Myddelton House Garden
A Dead Ringer!
Failure on our part to notice the statue from the get-go resulted in two complete dumb asses spending the last hour plotting a defense that entailed beating the living daylights out of an inanimate objet d’art with a pair of decorative candlesticks.
It took a second to catch our breath and process what just happened. Dave wasted no time looking around to see if anyone saw us.
The man does have his priorities.
Fortunately for us our reputations remained intact.

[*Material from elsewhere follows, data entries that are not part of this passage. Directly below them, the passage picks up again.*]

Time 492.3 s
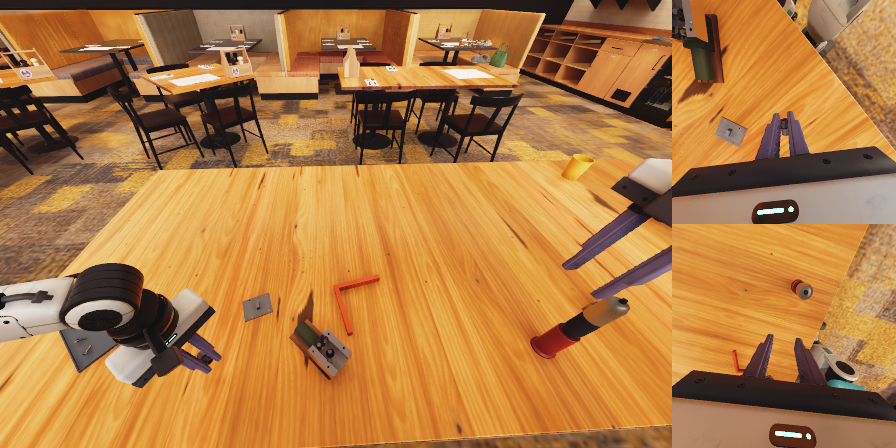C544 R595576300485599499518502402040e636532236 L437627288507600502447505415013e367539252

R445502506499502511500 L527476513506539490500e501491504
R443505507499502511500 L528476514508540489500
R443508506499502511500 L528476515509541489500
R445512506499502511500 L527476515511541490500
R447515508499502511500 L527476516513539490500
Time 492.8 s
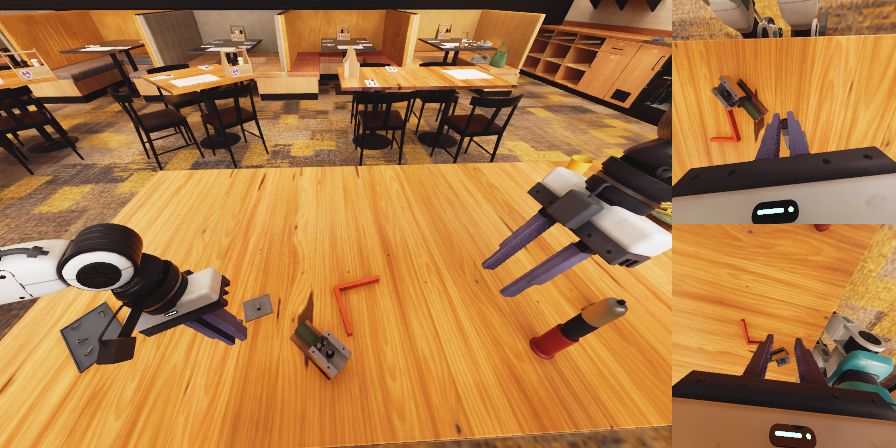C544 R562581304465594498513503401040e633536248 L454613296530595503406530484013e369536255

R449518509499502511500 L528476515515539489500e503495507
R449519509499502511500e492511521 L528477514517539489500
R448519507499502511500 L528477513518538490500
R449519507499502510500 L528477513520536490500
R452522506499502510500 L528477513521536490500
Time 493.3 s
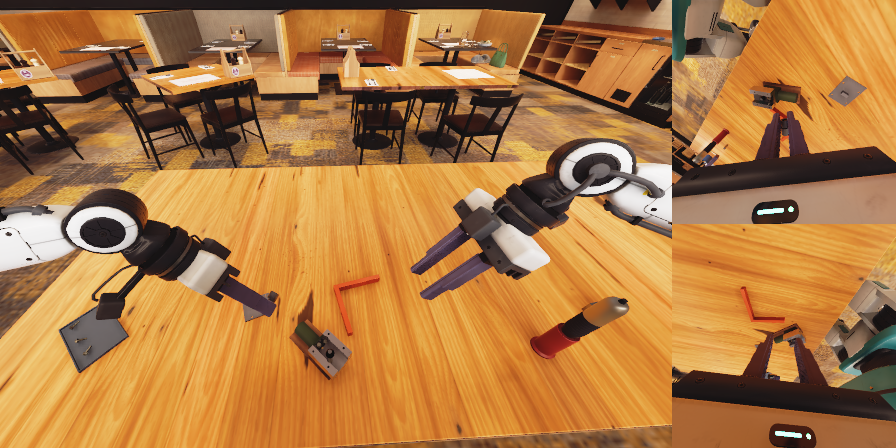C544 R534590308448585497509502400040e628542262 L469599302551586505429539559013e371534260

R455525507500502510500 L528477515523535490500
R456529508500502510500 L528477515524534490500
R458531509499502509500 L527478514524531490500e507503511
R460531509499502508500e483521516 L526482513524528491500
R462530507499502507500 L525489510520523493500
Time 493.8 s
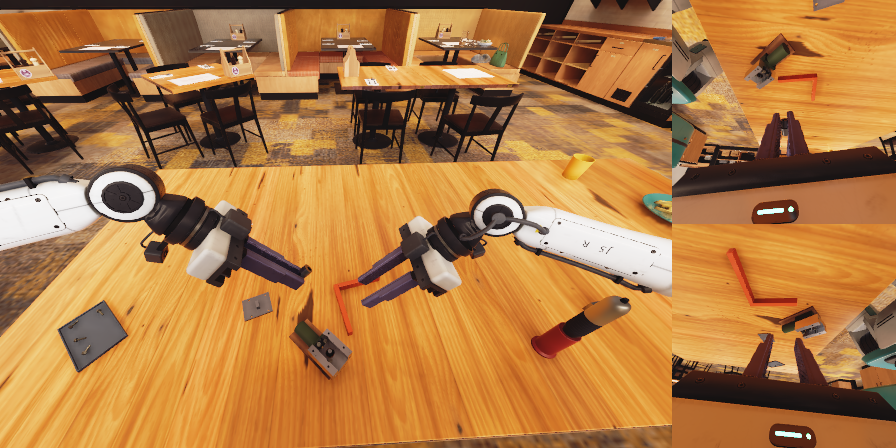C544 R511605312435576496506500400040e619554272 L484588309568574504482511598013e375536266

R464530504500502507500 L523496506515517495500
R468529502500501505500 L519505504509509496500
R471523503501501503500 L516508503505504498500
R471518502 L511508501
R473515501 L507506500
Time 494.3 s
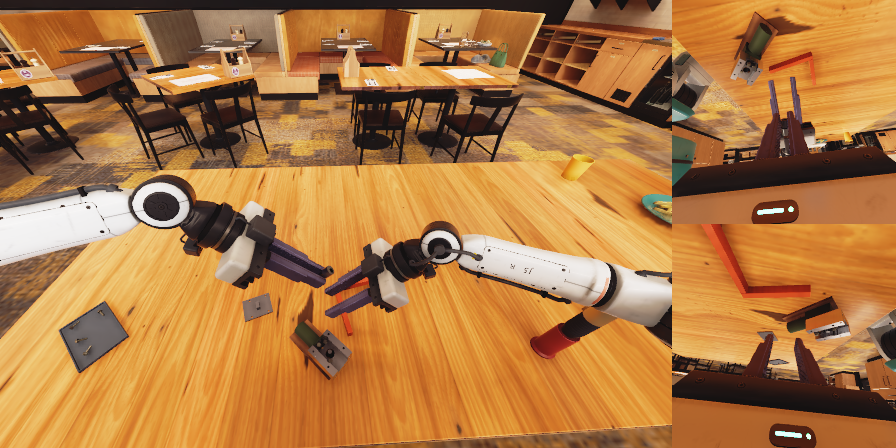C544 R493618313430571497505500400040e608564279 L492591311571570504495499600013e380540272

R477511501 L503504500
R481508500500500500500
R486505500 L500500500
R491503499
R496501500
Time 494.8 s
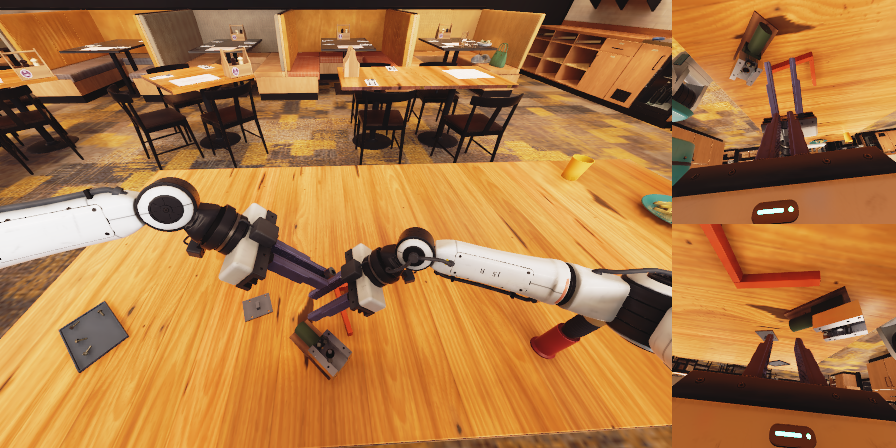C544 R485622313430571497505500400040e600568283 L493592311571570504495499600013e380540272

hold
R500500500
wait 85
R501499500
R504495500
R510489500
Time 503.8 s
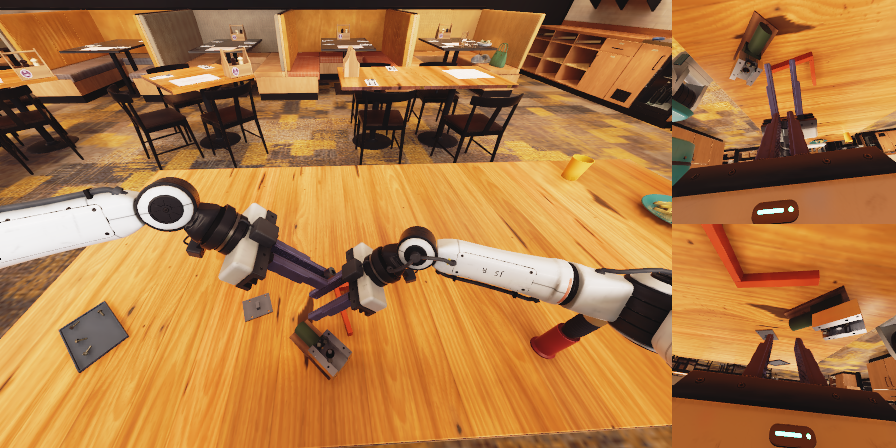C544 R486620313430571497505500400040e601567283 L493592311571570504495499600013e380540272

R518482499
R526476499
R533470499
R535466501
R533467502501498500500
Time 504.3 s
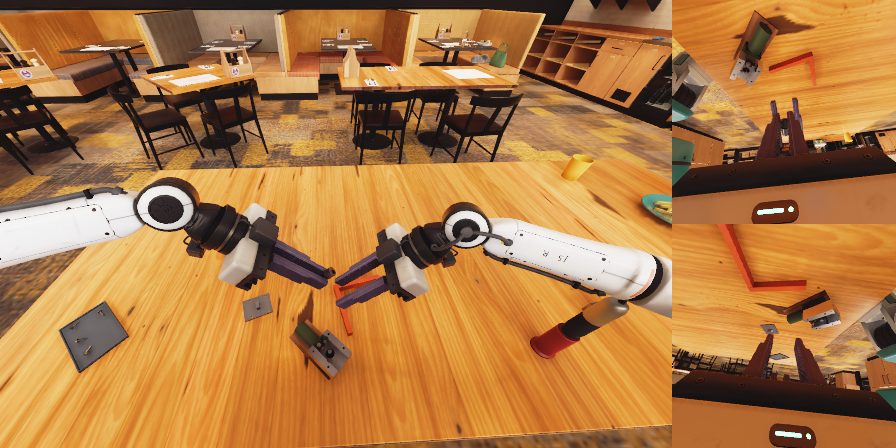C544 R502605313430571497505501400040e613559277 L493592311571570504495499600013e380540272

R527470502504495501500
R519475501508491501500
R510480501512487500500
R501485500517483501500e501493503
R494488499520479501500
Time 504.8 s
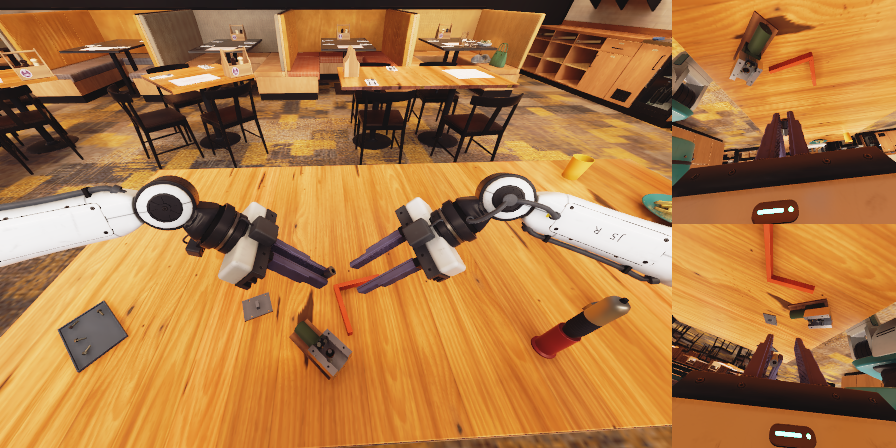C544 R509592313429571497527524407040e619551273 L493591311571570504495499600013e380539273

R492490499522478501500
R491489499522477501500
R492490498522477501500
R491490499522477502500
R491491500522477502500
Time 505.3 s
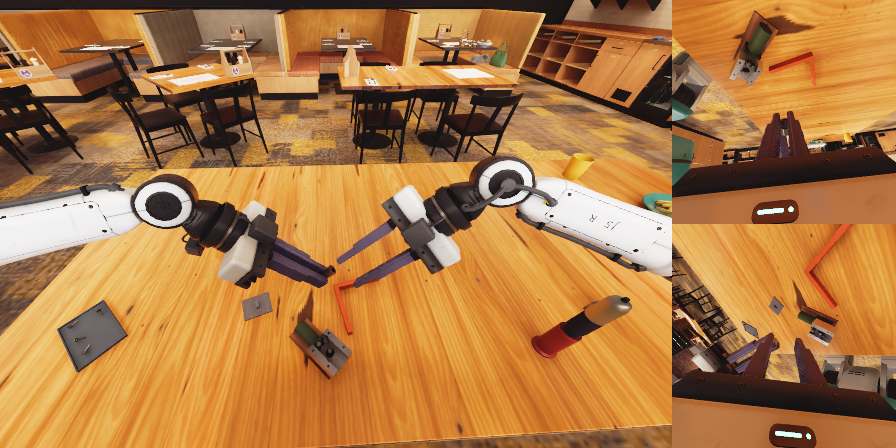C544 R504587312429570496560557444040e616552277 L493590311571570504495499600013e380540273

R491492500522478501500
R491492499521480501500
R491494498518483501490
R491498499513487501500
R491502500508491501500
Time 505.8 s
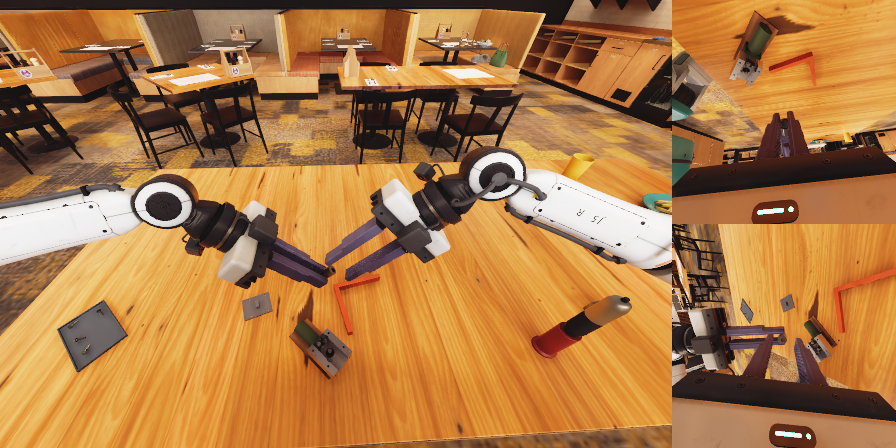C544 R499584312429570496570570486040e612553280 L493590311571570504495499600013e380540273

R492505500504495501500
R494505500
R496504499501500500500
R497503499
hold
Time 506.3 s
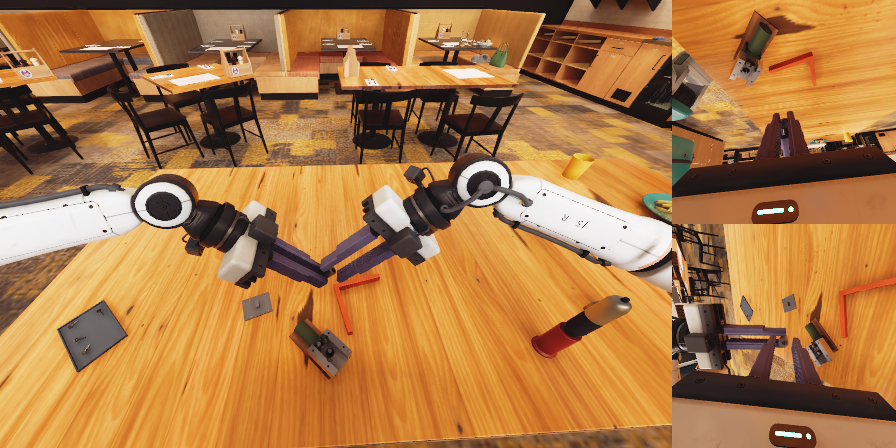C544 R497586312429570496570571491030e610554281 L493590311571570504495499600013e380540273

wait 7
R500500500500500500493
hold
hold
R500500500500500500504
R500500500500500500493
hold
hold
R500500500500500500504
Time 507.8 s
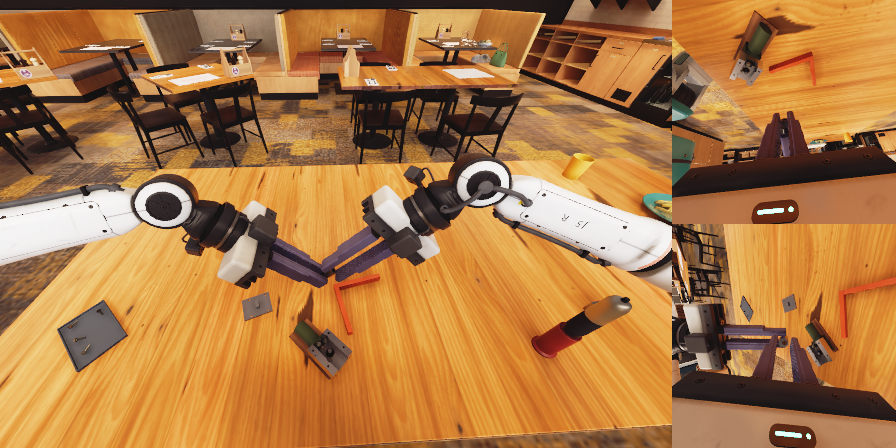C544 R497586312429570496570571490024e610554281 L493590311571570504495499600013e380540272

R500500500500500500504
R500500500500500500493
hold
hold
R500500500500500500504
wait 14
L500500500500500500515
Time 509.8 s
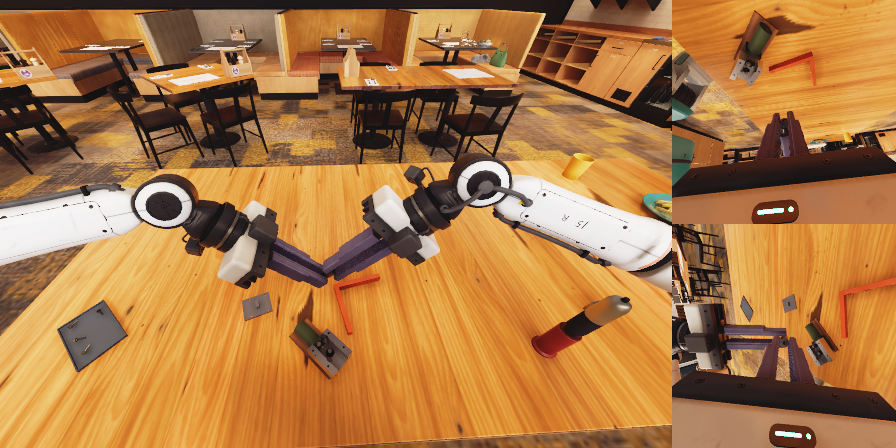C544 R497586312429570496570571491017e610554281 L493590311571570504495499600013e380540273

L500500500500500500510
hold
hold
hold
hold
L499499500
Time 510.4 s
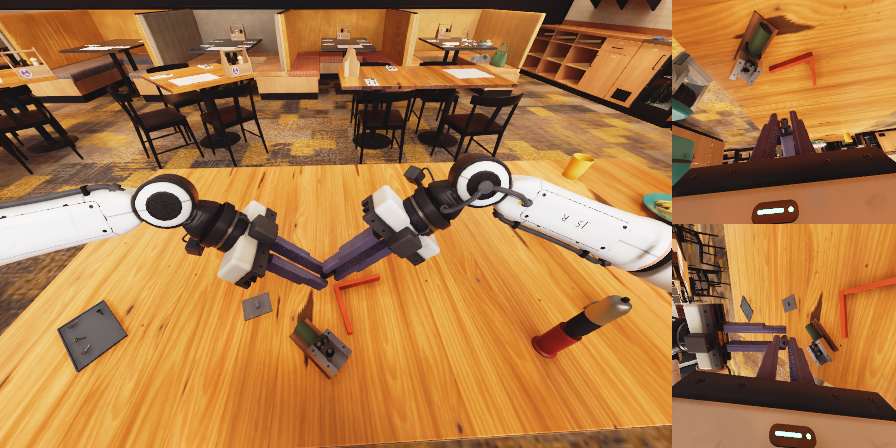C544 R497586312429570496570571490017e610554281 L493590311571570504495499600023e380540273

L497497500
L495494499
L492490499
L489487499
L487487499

I waited to comment until we pulled out of the driveway. I didn’t get an entire word out of my mouth before Dave shut it down with an overly emphasized three word reply.
You. Did. Too.
Goodness knows I would have loved for this to have been kept just between the two of us, but nooooo, Dave. In record post-trip return time, you could not wait to turn our antics into an amateur stand-up comedy show and tell complete with animated gestures and language, exposing our self-humiliation for all the world (well, our family and friends) to know.
We’re all about the show and tell.
One thing is for sure, there’s never been a dull moment in our Natchez, Mississippi travels.
Even when we opt to slow down the pace, enjoy the moment, and roll with the flow of the river, the days and nights are never dull, and that’s why we consider Natchez a favorite getaway destination.